Sr. Systems Design Engineer - Data Center GPU - AMD

Govtjobs.ca

Sr. Systems Design Engineer - Data Center GPU

AMD Markham

Job Description

At AMD, our mission is to build great products that accelerate next-generation computing experiences—from AI and data centers, to PCs, gaming and embedded systems. Grounded in a culture of innovation and collaboration, we believe real progress comes from bold ideas, human ingenuity and a shared passion to create something extraordinary. When you join AMD, you’ll discover the real differentiator is our culture.

THE ROLE

We are looking for a dynamic, energetic Senior Systems Design Engineer to join our growing Data Center GPU team. In this role, you will work closely with the automation, infrastructure, and validation teams to ensure scalability and reliability. You will also document processes, best practices, and provide training for internal teams.

THE PERSON

As a Systems Design Engineer, you will drive balanced, scalable, and automated solutions. In this high visibility position, your software systems engineering expertise will be necessary towards product development, definition, and root cause resolution. You will have strong problem‑solving and debugging skills, excellent communication and collaboration abilities, and the ability to work in fast‑paced, cross‑functional environments.

KEY RESPONSIBILITIES

Containerization & Image Management
- Design, build, and maintain Docker images optimized for ML/AI workloads.
- Implement multi‑stage builds, image hardening, and vulnerability scanning.
- Manage Docker registries (e.g., Harbor) and enforce retention policies for large‑scale deployments.

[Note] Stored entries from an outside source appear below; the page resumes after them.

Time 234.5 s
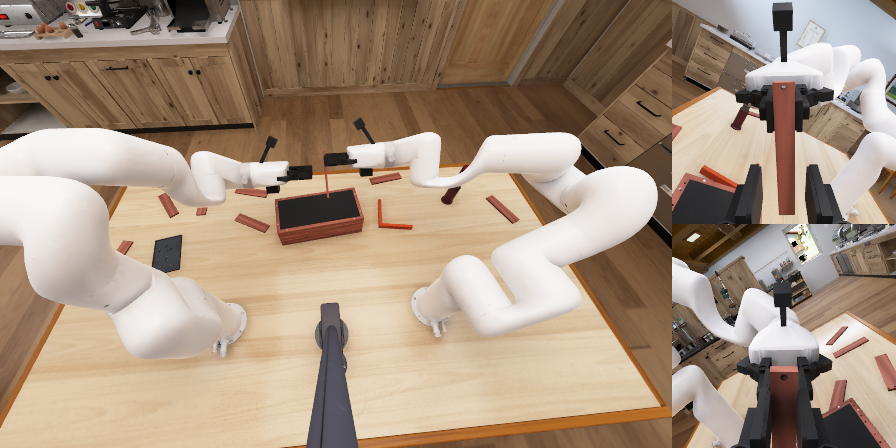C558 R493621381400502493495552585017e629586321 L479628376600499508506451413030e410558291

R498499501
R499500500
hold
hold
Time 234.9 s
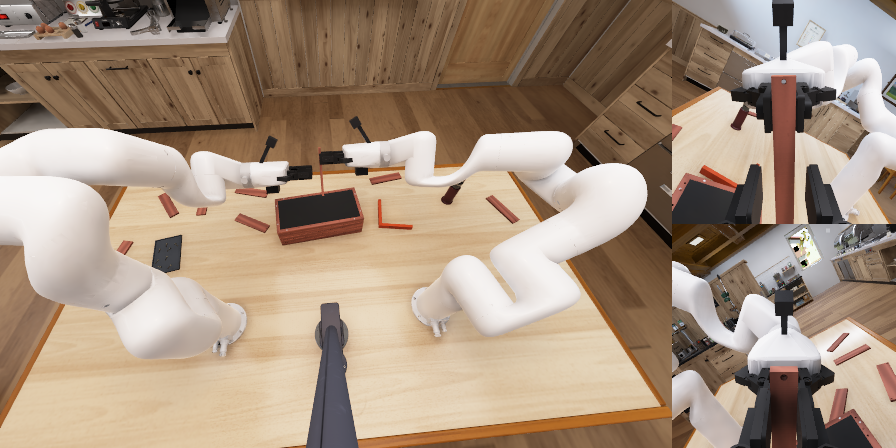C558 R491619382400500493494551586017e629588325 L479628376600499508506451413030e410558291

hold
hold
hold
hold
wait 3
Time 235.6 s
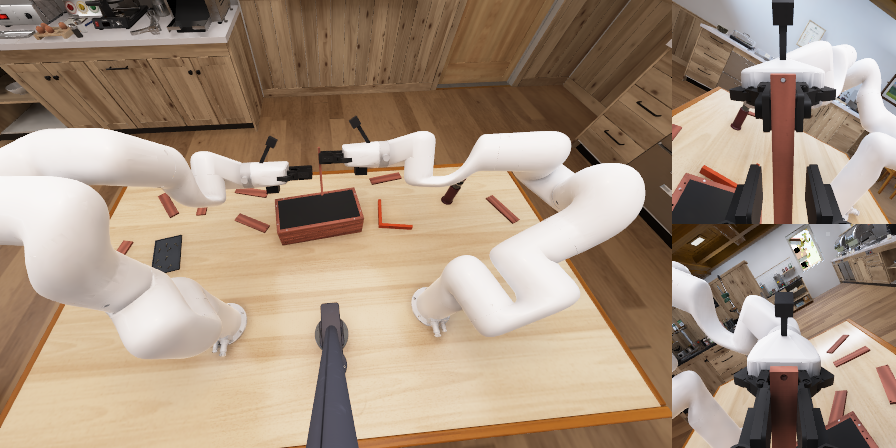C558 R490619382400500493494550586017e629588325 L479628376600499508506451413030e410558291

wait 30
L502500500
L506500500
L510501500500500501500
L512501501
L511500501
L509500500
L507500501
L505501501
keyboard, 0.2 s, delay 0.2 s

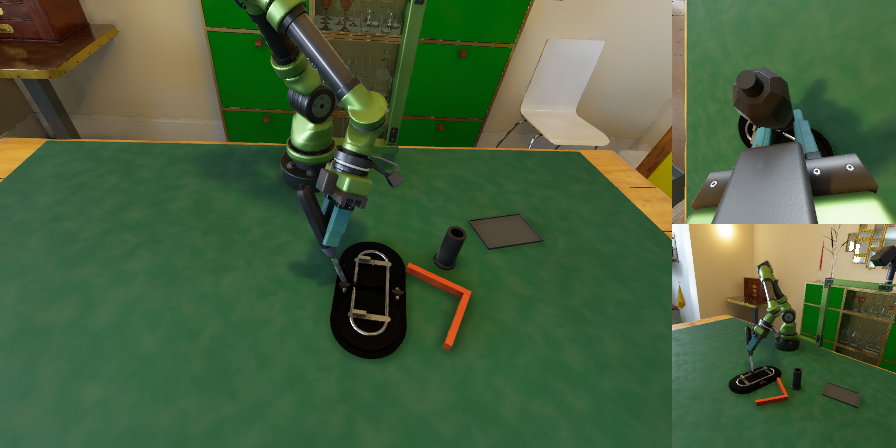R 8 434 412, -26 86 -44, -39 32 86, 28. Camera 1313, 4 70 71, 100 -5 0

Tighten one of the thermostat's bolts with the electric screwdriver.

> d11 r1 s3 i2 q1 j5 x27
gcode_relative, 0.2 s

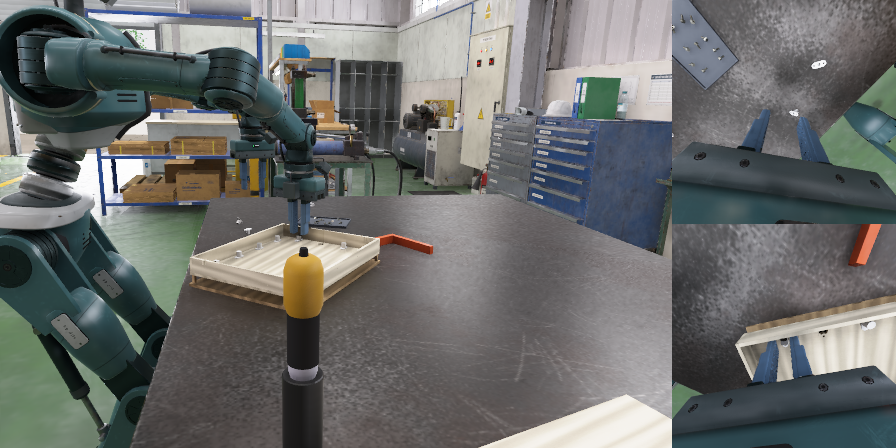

Automation & Orchestration
- Develop and maintain Python‑based automation scripts for Conductor workflows.
- Implement CI/CD pipelines for automated container builds and workload deployment.
- Integrate orchestration frameworks (Conductor, Kubernetes, Slurm) for multi‑node workload execution.

ML/AI Workload Enablement
- Enable training and inference workloads using frameworks like PyTorch, TensorFlow, VLLM.
- Optimize distributed training and inference across multi‑node clusters using MPI and RDMA.
- Collaborate with app experts to benchmark and tune performance for AI/HPC workloads.

Infrastructure & Performance
- Integrate ROCm stack and GPU resource management into containerized environments.
- Troubleshoot latency, networking, and storage bottlenecks for at‑scale workloads.
- Implement monitoring and logging for containerized ML workloads.

PREFERRED EXPERIENCE

Strong proficiency in Python and automation frameworks.

Hands‑on experience with Docker and container orchestration (Kubernetes, Podman).

Familiarity with CI/CD tools (Jenkins, GitHub Actions) and infrastructure‑as‑code (Terraform, Ansible).

Knowledge of ML frameworks (PyTorch, TensorFlow) and GPU acceleration (ROCm, CUDA).

Understanding of networking concepts (RDMA, MPI) for distributed workloads.

Prior experience enabling ML/AI workloads in production or HPC environments.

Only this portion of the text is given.